The Creative Class | Jamie Hawkesworth, Photographer
BY REBECCA MAY JOHNSON 27 FEBRUARY, 2015
From an unlikely beginning taking pictures of reconstructed crime scenes, Jamie Hawkesworth’s lo-fi, documentary-style approach is quickly making him one of the most important photographers of his generation.
LONDON, United Kingdom — “I remember thinking anything artistic was a bit pointless,” says Jamie Hawkesworth in a Suffolk twang. His formative years in the unglamorous town of Ipswich were not spent yearning to join a fraternity of creative spirits. It was the unlikely setting of a reconstructed crime scene where Hawkesworth — now 27 and shooting campaigns for J.W. Anderson, Loewe and Miu Miu — first picked up a camera with any intent, while studying forensic science in the northern English city of Preston.
But, then, there’s little that is conventional about Hawkesworth, who, despite being a so-called ‘digital native,’ shoots only on film and develops all of his own pictures in a tiny dark room in London’s Shoreditch (which doubles as his office) and has the courage to shoot a global ad campaign by jumping on a train with a “bag of clothes” and a camera.
“Don’t start off with fashion photography. Get out into the world.”
Not destined to spend his life dusting for fingerprints and rooting through rubbish for clues, Hawkesworth found that taking pictures was what he liked most about his forensics course and switched to studying photography. He put together a portfolio, composed of “pictures of my nan, graffiti — the standard,” and for his interview for the photography course brought along Shots from the Hip by Johnny Stiletto — a volume of candid black-and-white images documenting Londoners in the 1980s — an early inspiration.

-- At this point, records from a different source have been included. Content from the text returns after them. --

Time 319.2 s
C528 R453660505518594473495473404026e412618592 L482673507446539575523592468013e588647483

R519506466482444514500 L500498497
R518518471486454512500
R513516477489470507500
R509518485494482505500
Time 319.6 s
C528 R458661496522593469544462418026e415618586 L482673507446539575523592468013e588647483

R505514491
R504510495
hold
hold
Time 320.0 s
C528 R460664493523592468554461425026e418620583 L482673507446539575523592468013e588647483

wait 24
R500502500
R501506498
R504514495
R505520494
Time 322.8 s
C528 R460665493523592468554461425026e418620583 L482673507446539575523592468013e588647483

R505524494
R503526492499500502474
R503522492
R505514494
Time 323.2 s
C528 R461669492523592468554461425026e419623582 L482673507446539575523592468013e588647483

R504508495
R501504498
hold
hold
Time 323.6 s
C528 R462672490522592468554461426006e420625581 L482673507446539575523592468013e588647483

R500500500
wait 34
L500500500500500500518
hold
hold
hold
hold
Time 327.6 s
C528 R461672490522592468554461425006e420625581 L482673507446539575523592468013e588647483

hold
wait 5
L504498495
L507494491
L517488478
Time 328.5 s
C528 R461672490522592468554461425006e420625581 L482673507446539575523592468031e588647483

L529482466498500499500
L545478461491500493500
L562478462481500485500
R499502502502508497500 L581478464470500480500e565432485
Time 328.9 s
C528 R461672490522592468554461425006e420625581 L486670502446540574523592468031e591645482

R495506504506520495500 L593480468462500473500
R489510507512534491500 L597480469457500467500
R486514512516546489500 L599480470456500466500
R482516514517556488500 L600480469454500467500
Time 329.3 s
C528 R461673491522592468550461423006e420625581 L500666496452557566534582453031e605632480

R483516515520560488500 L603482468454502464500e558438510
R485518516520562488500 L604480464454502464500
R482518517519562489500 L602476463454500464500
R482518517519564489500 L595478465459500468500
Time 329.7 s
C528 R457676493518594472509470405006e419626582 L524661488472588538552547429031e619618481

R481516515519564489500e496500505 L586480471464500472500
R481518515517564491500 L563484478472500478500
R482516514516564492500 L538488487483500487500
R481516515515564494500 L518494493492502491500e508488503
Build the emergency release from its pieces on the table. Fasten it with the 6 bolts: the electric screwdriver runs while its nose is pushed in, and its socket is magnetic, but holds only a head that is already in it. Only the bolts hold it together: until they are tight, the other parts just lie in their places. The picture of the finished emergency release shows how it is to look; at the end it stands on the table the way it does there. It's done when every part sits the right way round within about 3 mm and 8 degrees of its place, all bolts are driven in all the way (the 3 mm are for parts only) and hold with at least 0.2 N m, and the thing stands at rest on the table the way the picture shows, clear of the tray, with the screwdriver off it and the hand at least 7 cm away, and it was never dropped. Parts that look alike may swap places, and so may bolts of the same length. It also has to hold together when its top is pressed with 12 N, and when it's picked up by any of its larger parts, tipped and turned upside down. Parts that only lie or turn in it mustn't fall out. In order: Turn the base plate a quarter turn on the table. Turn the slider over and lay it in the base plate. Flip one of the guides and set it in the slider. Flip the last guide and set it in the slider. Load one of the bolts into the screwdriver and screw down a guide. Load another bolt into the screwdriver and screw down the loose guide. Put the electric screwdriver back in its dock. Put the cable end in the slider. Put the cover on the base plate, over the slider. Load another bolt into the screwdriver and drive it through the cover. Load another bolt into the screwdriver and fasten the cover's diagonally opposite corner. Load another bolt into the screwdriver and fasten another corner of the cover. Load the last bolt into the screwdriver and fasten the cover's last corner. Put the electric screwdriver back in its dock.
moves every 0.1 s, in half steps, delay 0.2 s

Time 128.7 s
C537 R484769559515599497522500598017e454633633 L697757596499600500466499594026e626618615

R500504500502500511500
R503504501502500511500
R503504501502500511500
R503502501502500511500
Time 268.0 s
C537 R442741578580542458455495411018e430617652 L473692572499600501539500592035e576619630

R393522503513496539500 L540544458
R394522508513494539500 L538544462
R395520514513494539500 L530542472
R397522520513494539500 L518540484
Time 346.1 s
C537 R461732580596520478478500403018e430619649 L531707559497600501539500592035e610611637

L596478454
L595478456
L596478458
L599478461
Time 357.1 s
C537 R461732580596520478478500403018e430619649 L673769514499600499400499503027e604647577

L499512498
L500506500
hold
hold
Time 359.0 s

Though he moved away from forensics, an instinct to document unnoticed characters and details and “find glimmers of hope” in unlikely places became a trait of Hawkesworth’s photographic eye. His first subjects were the teenagers he encountered on his way from Preston North End football stadium, near where he lived, into college, resulting in work his college tutors liked. “A switch went off… I thought to myself, ‘My work will feel relevant because they are a reflection of what’s going on this second. Their clothes, their trainers.’ So I went around Preston with big flash and I’d stop people and say ‘Can I take your portrait?’”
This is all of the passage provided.